The Bear Stearns bailout was announced hours before President George W. Bush delivered a speech on the economy. ``Our economy obviously is going through a tough time,'' he said to business and finance leaders at the Economic Club of New York. ``In the long run I'm confident our economy will continue to grow because the foundation is solid.''
Bear Stearns led Wall Street shares lower this year as the world's largest lenders and securities firms wrote down assets linked to the subprime mortgage market. The company's fourth- quarter loss of $854 million was its first, and analysts in the past month have lowered expectations for earnings in the first quarter. JPMorgan has posted $3.7 billion in writedowns, far less than the $22.4 billion reported by Citigroup Inc., the biggest U.S. bank by assets.
``JPMorgan is not loaded up with bad mortgage debt,'' said Vincent Farrell, principal at Scotsman Capital Management. ``Bear has a couple of very good pockets that any other firm would want to have if you can clear up the balance sheet issue.''
The failure of two Bear Stearns hedge funds invested in mortgage securities triggered the collapse of the subprime home loan market in July, prompting a sell-off of the assets.
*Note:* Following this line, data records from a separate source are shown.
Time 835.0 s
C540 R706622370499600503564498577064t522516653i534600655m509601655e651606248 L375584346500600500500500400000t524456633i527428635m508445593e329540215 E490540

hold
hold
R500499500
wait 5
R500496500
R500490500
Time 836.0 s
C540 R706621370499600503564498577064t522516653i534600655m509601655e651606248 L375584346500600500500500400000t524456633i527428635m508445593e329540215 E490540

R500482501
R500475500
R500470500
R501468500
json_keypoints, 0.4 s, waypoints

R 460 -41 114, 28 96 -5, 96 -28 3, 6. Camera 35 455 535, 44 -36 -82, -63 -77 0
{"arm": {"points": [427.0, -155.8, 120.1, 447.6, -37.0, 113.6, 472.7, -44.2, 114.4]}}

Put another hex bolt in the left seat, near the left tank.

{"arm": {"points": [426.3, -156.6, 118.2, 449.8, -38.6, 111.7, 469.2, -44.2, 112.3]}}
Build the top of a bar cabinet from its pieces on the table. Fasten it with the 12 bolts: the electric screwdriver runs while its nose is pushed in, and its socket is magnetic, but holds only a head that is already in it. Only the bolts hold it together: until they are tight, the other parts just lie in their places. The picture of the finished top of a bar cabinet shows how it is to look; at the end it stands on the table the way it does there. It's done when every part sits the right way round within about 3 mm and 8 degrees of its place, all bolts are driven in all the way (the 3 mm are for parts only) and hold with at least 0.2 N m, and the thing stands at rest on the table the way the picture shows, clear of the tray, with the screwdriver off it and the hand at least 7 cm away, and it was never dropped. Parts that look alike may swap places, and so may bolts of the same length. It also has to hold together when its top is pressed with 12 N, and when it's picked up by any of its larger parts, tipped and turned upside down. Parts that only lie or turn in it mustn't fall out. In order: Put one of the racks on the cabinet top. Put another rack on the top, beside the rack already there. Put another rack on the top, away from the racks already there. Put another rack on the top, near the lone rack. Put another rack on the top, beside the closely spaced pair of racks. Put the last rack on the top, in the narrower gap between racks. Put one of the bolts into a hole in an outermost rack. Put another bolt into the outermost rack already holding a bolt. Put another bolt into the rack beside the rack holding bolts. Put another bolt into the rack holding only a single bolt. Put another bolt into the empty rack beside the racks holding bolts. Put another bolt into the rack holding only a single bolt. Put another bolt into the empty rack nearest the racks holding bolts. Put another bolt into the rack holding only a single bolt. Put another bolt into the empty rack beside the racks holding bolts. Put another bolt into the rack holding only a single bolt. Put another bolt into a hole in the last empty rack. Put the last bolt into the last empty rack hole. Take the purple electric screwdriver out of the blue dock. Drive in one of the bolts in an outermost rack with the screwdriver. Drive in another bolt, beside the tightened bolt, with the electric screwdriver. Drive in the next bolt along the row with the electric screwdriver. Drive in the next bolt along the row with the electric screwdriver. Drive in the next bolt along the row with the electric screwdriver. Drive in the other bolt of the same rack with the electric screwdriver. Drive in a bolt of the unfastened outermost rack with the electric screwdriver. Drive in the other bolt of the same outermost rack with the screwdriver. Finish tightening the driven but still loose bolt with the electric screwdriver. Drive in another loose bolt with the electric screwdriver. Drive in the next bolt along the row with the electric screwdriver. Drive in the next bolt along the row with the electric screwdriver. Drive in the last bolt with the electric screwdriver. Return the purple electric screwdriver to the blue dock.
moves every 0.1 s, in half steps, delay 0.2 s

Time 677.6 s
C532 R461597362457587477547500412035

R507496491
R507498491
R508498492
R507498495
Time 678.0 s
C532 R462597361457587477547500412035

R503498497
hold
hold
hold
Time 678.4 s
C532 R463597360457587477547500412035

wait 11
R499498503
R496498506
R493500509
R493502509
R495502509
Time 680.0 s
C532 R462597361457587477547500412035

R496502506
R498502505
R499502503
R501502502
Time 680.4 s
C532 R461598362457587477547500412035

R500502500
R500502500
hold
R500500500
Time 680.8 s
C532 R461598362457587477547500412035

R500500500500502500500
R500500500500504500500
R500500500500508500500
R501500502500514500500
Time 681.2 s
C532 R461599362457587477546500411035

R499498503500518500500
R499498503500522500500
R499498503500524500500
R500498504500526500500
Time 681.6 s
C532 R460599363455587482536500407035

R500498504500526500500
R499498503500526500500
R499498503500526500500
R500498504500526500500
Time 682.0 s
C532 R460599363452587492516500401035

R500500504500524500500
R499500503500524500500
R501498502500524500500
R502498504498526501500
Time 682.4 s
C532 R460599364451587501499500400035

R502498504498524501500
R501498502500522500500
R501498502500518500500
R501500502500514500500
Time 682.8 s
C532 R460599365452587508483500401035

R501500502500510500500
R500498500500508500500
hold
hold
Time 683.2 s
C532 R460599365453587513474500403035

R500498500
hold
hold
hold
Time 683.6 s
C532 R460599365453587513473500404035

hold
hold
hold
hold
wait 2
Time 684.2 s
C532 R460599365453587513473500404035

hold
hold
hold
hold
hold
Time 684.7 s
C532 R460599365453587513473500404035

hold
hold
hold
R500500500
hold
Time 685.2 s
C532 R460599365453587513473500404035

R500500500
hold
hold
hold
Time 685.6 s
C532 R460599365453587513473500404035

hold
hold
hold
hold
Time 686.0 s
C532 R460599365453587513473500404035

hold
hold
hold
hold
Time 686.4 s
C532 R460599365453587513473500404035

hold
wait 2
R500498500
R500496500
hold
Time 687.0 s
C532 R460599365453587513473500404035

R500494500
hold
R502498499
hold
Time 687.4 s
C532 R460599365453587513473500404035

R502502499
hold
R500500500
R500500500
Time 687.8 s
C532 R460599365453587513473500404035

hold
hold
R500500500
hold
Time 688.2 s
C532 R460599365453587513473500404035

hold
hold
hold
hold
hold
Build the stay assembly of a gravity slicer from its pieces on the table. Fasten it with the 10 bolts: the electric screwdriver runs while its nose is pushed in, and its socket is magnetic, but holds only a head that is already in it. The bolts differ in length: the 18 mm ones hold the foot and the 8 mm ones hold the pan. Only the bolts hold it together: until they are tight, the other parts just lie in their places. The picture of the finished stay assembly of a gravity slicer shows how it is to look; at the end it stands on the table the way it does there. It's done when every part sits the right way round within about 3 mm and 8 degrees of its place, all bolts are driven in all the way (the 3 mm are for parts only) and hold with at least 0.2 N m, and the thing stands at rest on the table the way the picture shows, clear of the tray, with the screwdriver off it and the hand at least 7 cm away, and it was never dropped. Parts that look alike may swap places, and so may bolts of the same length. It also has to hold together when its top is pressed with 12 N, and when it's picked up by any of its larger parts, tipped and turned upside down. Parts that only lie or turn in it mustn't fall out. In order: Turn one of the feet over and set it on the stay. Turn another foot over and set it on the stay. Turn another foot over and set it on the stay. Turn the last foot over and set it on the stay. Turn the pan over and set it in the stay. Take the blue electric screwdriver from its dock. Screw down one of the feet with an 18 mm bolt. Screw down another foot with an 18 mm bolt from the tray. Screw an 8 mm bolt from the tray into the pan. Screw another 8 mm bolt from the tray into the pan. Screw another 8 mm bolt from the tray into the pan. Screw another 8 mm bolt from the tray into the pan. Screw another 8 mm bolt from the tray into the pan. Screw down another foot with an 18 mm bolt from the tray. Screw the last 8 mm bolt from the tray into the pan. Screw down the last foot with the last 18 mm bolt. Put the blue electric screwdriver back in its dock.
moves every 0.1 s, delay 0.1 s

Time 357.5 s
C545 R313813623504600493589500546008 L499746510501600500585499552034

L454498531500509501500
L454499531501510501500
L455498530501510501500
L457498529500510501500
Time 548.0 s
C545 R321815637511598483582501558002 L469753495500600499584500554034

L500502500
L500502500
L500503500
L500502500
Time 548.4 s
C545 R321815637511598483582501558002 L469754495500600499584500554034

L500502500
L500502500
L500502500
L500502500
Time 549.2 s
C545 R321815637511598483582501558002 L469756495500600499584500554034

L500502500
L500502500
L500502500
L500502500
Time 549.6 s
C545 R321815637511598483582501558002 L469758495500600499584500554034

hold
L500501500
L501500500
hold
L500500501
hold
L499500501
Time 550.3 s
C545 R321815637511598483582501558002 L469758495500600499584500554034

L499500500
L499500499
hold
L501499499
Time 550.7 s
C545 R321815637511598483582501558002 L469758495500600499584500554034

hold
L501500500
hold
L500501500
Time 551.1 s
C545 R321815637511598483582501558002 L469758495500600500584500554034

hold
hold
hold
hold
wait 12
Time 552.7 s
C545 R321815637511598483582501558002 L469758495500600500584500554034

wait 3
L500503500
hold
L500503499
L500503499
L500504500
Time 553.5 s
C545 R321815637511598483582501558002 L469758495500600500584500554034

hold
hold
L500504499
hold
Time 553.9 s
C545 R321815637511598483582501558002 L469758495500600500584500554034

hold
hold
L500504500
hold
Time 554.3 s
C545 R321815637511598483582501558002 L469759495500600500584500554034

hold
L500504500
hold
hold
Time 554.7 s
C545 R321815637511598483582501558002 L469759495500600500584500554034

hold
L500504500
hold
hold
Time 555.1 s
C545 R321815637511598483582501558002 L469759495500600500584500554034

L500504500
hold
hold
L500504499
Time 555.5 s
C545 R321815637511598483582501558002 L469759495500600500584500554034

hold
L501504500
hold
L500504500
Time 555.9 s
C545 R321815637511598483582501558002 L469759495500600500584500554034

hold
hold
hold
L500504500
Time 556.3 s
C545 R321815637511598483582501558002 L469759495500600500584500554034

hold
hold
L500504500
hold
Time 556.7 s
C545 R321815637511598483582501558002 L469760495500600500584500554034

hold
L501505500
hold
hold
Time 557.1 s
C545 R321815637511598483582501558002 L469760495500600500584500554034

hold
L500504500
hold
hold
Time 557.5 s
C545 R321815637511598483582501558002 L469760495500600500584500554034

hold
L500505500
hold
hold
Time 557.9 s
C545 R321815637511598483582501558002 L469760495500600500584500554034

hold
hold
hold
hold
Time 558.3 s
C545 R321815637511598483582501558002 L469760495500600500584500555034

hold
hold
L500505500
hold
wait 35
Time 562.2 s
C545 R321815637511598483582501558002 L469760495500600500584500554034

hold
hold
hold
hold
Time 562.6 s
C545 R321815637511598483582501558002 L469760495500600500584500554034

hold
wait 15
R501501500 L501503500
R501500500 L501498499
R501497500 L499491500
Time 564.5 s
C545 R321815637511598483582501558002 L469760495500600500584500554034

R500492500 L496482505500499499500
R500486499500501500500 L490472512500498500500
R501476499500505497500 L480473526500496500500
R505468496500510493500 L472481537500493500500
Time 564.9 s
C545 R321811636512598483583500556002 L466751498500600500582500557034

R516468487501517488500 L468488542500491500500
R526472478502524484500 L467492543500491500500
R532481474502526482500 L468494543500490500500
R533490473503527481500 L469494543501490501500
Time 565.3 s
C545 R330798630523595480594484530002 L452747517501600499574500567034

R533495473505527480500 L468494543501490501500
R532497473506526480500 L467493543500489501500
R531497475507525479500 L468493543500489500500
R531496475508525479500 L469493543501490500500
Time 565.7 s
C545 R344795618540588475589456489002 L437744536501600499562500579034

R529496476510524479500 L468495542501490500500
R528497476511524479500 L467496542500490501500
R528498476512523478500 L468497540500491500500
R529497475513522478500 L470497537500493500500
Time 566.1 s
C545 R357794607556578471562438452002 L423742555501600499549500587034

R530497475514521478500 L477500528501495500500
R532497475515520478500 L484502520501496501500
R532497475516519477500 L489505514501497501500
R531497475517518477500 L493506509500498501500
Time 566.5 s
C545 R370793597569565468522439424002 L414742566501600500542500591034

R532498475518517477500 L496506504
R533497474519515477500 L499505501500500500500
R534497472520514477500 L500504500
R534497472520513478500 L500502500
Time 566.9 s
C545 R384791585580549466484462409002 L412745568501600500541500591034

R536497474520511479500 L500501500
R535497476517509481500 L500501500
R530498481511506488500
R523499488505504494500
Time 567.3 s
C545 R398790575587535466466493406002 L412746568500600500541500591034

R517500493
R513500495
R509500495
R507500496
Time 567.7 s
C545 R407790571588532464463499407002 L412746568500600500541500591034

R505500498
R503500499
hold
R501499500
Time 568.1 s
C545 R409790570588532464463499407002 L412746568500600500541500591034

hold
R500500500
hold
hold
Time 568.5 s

Bear Stearns lost customers during the period, though they were returning recently, according to executives at the firm.
About one sixth of the firm's income derived from packaging and trading mortgage bonds, a market that has almost completely frozen since July.
``The future for Bear will be found in a forced marriage,'' said Charles Peabody, an analyst at Portales Partners LLC in New York who rates the stock a ``sell.'' ``Their business model is broken. They don't have the ability to go it alone.''
The Fed said it's ``monitoring market developments closely and will continue to provide liquidity as necessary to promote the orderly functioning of the financial system.'' The vote to approve the financing was unanimous, the Fed said.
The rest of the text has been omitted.